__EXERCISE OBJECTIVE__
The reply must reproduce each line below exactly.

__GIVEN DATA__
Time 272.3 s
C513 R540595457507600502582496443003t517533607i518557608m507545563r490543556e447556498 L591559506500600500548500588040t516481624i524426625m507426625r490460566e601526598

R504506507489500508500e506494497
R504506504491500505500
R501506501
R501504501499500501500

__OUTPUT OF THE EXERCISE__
Time 272.3 s
C513 R540595457507600502582496443003t517533607i518557608m507545563r490543556e447556498 L591559506500600500548500588040t516481624i524426625m507426625r490460566e601526598

R504506507489500508500e506494497
R504506504491500505500
R501506501
R501504501499500501500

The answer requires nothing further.